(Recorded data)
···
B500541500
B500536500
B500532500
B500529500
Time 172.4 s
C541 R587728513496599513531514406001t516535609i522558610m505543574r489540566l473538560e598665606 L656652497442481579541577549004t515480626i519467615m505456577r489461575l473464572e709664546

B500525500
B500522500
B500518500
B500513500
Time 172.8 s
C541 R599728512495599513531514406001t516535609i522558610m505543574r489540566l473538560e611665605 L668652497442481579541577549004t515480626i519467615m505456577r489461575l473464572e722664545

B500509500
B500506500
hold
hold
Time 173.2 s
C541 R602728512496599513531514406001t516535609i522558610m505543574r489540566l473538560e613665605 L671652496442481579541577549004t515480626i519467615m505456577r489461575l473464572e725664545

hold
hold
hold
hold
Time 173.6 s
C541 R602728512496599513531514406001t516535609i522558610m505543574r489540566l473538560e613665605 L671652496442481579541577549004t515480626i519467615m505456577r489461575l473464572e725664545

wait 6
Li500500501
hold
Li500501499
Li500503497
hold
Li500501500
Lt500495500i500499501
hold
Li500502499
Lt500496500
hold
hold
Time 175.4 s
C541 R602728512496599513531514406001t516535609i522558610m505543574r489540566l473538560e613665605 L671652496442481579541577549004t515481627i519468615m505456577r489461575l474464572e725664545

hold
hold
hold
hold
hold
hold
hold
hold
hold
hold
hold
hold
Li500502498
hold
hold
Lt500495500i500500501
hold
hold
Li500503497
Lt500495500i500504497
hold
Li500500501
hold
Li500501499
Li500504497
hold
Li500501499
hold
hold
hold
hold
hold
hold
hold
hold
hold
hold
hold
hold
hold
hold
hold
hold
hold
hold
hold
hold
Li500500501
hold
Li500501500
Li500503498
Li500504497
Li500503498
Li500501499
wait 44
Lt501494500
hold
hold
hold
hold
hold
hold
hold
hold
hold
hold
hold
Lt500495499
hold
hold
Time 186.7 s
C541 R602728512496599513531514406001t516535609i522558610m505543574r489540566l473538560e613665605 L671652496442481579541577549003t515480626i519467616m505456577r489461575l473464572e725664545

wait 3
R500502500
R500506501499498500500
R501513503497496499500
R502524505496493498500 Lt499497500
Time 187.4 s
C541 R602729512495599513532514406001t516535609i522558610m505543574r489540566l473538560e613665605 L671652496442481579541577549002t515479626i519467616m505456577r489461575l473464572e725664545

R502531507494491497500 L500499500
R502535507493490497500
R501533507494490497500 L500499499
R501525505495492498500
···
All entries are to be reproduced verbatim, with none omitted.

B500541500
B500536500
B500532500
B500529500
Time 172.4 s
C541 R587728513496599513531514406001t516535609i522558610m505543574r489540566l473538560e598665606 L656652497442481579541577549004t515480626i519467615m505456577r489461575l473464572e709664546

B500525500
B500522500
B500518500
B500513500
Time 172.8 s
C541 R599728512495599513531514406001t516535609i522558610m505543574r489540566l473538560e611665605 L668652497442481579541577549004t515480626i519467615m505456577r489461575l473464572e722664545

B500509500
B500506500
hold
hold
Time 173.2 s
C541 R602728512496599513531514406001t516535609i522558610m505543574r489540566l473538560e613665605 L671652496442481579541577549004t515480626i519467615m505456577r489461575l473464572e725664545

hold
hold
hold
hold
Time 173.6 s
C541 R602728512496599513531514406001t516535609i522558610m505543574r489540566l473538560e613665605 L671652496442481579541577549004t515480626i519467615m505456577r489461575l473464572e725664545

wait 6
Li500500501
hold
Li500501499
Li500503497
hold
Li500501500
Lt500495500i500499501
hold
Li500502499
Lt500496500
hold
hold
Time 175.4 s
C541 R602728512496599513531514406001t516535609i522558610m505543574r489540566l473538560e613665605 L671652496442481579541577549004t515481627i519468615m505456577r489461575l474464572e725664545

hold
hold
hold
hold
hold
hold
hold
hold
hold
hold
hold
hold
Li500502498
hold
hold
Lt500495500i500500501
hold
hold
Li500503497
Lt500495500i500504497
hold
Li500500501
hold
Li500501499
Li500504497
hold
Li500501499
hold
hold
hold
hold
hold
hold
hold
hold
hold
hold
hold
hold
hold
hold
hold
hold
hold
hold
hold
hold
Li500500501
hold
Li500501500
Li500503498
Li500504497
Li500503498
Li500501499
wait 44
Lt501494500
hold
hold
hold
hold
hold
hold
hold
hold
hold
hold
hold
Lt500495499
hold
hold
Time 186.7 s
C541 R602728512496599513531514406001t516535609i522558610m505543574r489540566l473538560e613665605 L671652496442481579541577549003t515480626i519467616m505456577r489461575l473464572e725664545

wait 3
R500502500
R500506501499498500500
R501513503497496499500
R502524505496493498500 Lt499497500
Time 187.4 s
C541 R602729512495599513532514406001t516535609i522558610m505543574r489540566l473538560e613665605 L671652496442481579541577549002t515479626i519467616m505456577r489461575l473464572e725664545

R502531507494491497500 L500499500
R502535507493490497500
R501533507494490497500 L500499499
R501525505495492498500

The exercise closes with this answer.